Bob shook his head, opened his eyes, and stared at a very emotional Beth. He knew that something had happened. He wasn’t sure what it was. One moment he was himself and the next something had taken control of his mouth.

“I don’t know what just happened,” said Bob. “Can you tell me?”

She was too shaken up to talk.

“The invitation still goes. We’d love to see you in church tomorrow.”

“What time?” she whispered.

“Worship service starts at ten o’clock.”

“I’ll be there.”

As Bob got into his truck, he stopped and prayed, “Thank you, Father. I don’t know what happened. It must have been something good because she’s coming to church tomorrow."

Later that night, the pastor called him, “How did it go with Beth?”

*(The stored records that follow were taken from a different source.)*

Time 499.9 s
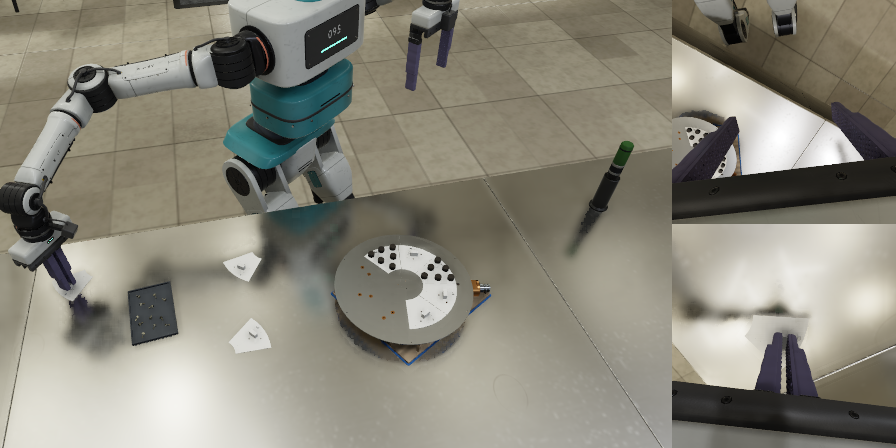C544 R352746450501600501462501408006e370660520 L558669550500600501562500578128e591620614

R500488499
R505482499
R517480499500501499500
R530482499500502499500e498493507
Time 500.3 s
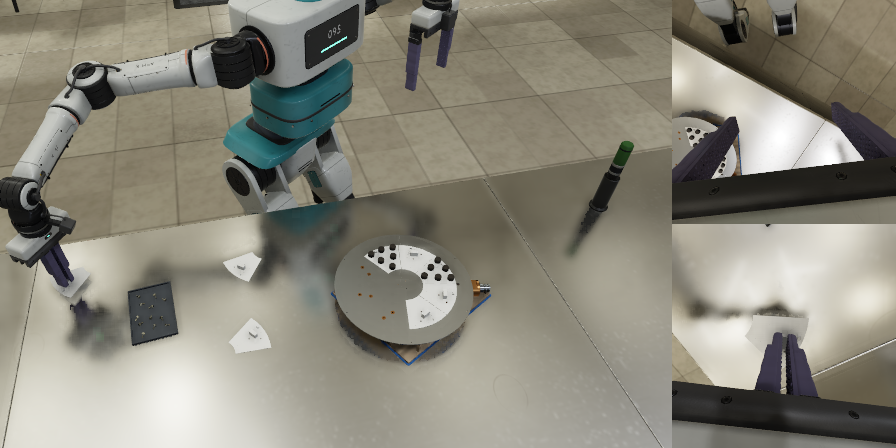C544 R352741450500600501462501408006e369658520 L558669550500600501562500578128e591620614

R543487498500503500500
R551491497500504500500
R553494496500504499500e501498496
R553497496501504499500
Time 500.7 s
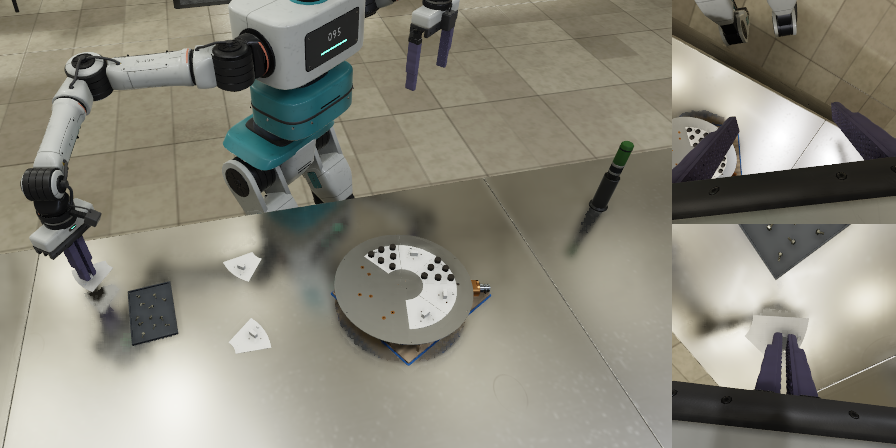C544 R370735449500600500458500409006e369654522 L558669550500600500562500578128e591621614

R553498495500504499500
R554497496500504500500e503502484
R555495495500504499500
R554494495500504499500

“She’s coming to church tomorrow,” he answered.

“Praise the Lord. How did you do it?”

“I’m not sure. I turned it over to God. That’s all I know. I can’t remember a word I said after I introduced myself,” answered Bob. But for some reason, I feel like Balaam’s donkey.”

His pastor nodded and smiled, “You have a new nickname now. Shall I spread it around?”

Bob just glared at him, shook his head, and began laughing, “You better not!”

Beth came to church and found Jesus. He was waiting for her and she met Him personally.

She is no longer called “Beth, the Skeptic.” She now proudly goes by “Beth, the Believer.